Kyle McDonald | SIREN

Kyle McDonald is an artist working with code. He crafts interactive installations, sneaky interventions, playful websites, workshops, and toolkits for other artists working with code. Exploring possibilities of new technologies: to understand how they affect society, to misuse them, and build alternative futures; aiming to share a laugh, spark curiosity, create confusion, and share spaces with magical vibes. Working with machine learning, computer vision, social and surveillance tech spanning commercial and arts spaces. Previously adjunct professor at NYU’s ITP, member of F.A.T. Lab, community manager for open Frameworks, and artist in residence at STUDIO for Creative Inquiry at CMU, and YCAM in Japan. Work commissioned and shown around the world, including: the V&A, NTT ICC, Ars Electronica, Sonar, Today’s Art, and Eyebeam.

NUUM | Doppelgänger

NUUM is a collective of multidisciplinary artists committed to bringing multiple forms together into a total work of art. They work across a broad range of forms including movement, sound, text, visual art and codified rules of interaction.
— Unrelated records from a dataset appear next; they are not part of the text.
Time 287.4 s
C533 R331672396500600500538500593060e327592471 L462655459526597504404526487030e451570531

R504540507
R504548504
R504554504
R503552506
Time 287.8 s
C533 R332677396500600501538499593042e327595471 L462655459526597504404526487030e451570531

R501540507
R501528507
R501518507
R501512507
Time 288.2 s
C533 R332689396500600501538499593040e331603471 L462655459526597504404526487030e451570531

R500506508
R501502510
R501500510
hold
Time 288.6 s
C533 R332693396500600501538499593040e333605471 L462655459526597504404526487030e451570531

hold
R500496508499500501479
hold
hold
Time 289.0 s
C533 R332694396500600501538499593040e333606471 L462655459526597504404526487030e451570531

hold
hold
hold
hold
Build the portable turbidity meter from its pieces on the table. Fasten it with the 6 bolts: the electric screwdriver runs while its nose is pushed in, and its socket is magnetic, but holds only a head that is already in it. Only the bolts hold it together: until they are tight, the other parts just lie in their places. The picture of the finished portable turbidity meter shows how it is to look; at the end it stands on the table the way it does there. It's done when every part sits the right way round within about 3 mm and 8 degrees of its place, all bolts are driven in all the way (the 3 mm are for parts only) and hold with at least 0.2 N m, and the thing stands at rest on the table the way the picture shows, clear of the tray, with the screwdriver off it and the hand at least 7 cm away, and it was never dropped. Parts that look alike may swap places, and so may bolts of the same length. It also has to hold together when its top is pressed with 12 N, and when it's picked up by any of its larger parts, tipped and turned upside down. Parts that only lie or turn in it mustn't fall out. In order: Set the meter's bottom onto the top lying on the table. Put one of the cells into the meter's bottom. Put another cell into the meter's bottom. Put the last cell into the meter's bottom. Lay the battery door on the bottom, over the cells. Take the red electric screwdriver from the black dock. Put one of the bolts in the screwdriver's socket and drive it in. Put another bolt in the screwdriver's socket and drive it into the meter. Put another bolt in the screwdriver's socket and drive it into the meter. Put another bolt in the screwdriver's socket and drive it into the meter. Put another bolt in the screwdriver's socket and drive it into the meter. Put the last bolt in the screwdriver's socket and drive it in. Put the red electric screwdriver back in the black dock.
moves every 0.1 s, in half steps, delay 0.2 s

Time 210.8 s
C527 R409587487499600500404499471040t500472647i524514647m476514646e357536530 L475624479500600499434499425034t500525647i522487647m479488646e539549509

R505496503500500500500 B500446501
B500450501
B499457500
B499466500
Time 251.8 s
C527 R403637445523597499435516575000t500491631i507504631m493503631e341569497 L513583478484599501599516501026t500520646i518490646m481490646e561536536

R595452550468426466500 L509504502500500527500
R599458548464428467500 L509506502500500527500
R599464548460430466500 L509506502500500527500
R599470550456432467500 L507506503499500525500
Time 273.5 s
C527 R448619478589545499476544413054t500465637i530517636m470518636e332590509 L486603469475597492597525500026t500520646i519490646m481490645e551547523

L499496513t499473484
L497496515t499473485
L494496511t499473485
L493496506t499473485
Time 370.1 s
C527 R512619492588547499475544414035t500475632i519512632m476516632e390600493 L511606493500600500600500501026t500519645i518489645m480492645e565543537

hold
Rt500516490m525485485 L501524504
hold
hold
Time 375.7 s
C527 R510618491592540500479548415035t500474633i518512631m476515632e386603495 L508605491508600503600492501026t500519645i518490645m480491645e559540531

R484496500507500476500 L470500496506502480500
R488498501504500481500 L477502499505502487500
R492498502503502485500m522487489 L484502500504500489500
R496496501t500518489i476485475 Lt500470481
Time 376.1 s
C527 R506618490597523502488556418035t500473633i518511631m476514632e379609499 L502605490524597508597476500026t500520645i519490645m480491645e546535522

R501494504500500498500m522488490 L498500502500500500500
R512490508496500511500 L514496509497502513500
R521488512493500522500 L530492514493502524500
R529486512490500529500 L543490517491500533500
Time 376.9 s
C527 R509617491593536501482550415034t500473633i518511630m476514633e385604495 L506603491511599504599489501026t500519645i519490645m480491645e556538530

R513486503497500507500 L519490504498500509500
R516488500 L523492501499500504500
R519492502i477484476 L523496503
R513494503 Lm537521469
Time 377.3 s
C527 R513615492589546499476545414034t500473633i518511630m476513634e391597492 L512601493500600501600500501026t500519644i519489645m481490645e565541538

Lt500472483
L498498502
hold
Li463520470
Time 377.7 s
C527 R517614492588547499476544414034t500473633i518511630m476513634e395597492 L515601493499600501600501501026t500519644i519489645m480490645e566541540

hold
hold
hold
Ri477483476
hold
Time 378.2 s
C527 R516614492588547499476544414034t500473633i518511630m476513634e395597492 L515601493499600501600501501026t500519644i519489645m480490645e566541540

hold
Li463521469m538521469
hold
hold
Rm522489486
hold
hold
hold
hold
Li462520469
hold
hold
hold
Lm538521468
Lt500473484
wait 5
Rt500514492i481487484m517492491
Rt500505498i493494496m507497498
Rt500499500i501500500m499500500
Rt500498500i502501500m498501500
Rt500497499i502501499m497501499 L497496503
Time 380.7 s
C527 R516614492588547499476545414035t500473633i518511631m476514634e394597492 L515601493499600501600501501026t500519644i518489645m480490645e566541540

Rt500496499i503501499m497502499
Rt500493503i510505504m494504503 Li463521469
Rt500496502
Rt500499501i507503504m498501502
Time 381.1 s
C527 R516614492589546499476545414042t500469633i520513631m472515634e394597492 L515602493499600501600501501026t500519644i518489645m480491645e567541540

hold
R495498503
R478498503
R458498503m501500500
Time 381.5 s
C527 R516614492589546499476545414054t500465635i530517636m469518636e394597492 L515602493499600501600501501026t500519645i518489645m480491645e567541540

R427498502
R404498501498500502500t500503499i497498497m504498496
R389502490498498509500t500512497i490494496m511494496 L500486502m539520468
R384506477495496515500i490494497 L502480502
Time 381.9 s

They examine each form through the lens of an adjacent one by asking some basic questions about sensing and cognition. “What do we (not) see? What’s real? What’s manufactured? What is merely after-taste? How does movement define space? How does stillness define movement? How does language subvert our senses? And how do participation and choice craft a narrative that holds the audience in a tighter embrace?”

NUUM Collective is NiNi Dongnier, Tiriree Kananuruk, Nuntinee Tansrisakul, Mimi Yin and Yuguang Zhang. Their work has been supported by Culture Hub, The Movement Lab at Barnard College, MANA Contemporary, The Center for Ballet and The Arts, The National Endowment for the Arts among others.

These projects are developed with the advisement of the following scientists and institutions DaVinci Innovation Center, ITP/IMA of NYU, Center for Coastal Studies, Gabriel Gaster, and Katy Payne.

These multidisciplinary projects will investigate how neuroscience deepens our understanding of human experiences, how AI harvests our impulses, and how both redefine what it means to be alive.